Un mutant d 'Arabidopsis thaliana avec une structure modifiée de son xyloglucane hémicellulose (XyG; axy-8) identifié par un écran avant génétique faciliter le profilage de masse oligosaccharide a été caractérisé. axy8 expositions augmenté fucosylation XyG et l'apparition de fragments XyG pas présents dans la plante de type sauvage. AXY8 a été identifié pour coder un effet α-fucosidase sur XyG qui a été précédemment désigné FUC95A. Fluorescente verte études sur les protéines de fusion de localisation et l'analyse des XyG naissante dans des préparations microsomales démontré que cette glycosylhydrolase agit principalement sur XyG dans le apoplaste. L'analyse détaillée des structures de XyG dans axy8 donné un aperçu unique dans le rôle de l'fucosidase dans XyG métabolisme in vivo. Les éléments de preuve génétique indique que l'activité de glycosylhydrolases dans le apoplaste joue un rôle majeur dans la génération de l'hétérogénéité des XyG chaînes latérales dans le mur. En outre, sans les glycosylhydrolases dominantes apoplastiques, la structure XyG dans la paroi est composée principalement d'XXXG et XXFG sous-unités.

O-acétylation De Xyloglucane Hémicellulose Arabidopsis Nécessite AXY4 Ou AXY4L, Protéines Avec Une TBL Et DUF231 Domaine

The Plant Cell. Nov, 2011  |  Pubmed ID: 22086088

Dans un Arabidopsis thaliana écran vers l'avant génétique visant à identifier les mutants avec des structures altérées de leur xyloglucane hémicellulose (mutants axy) en utilisant le profilage de masse oligosaccharide, deux mutants non alléliques (axy4-1 et axy4-2) qui ont une réduction de 20 à 35% en xyloglucane O -acétylation ont été identifiés. Cartographie de la mutation dans axy4-1 identifié AXY4, une protéine transmembranaire de type II avec un trichomes Biréfringence-Like de domaine et un domaine de fonction inconnue (DUF231). Perte de AXY4 résultats transcription dans une absence totale de O-acétyle substituants sur xyloglucane dans plusieurs tissus, à l'exception des semences. Xyloglucane semences est plutôt O-acétylé par le AXY4like paralogue, tel que démontré par l'analyse des correspondants d'ADN-T des lignes d'insertion. L'analyse de fractionnement Mur de axy4 mutants knockout a indiqué que seule une fraction contenant xyloglucane est non-O-acétylé.

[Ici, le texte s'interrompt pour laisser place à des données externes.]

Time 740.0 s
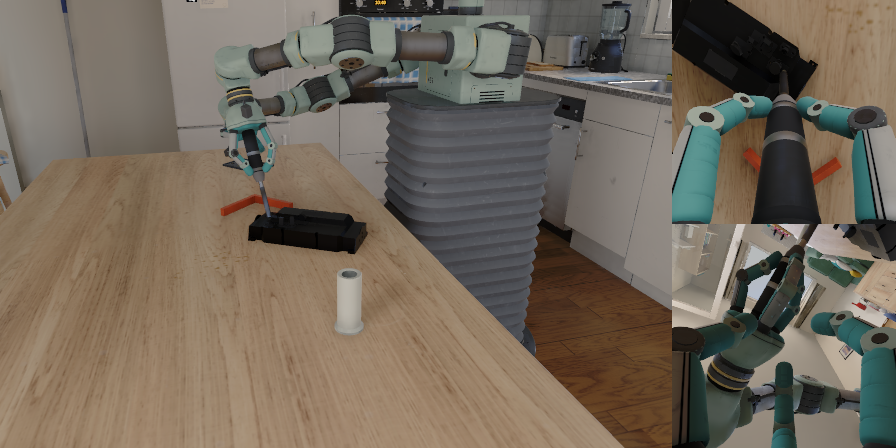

Par conséquent, AXY4/AXY4L est nécessaire pour la O-acétylation de xyloglucane, et nous proposons que ces protéines représentent xyloglucane-O-acétyltransférases spécifiques, bien que leur donneur et accepteur substrats n'ont pas encore été identifié. Un écotype d'Arabidopsis, Ty-0, a réduit xyloglucane O-acétylation due à des mutations dans AXY4, démontrant que l'O-acétylation de xyloglucane n'a aucune incidence sur l'aptitude de la plante dans son environnement naturel. La relation de AXY4 avec un autre groupe déjà identifié des protéines d'Arabidopsis impliqués en général paroi O-acétylation, réduite acétylation mur, est discutée.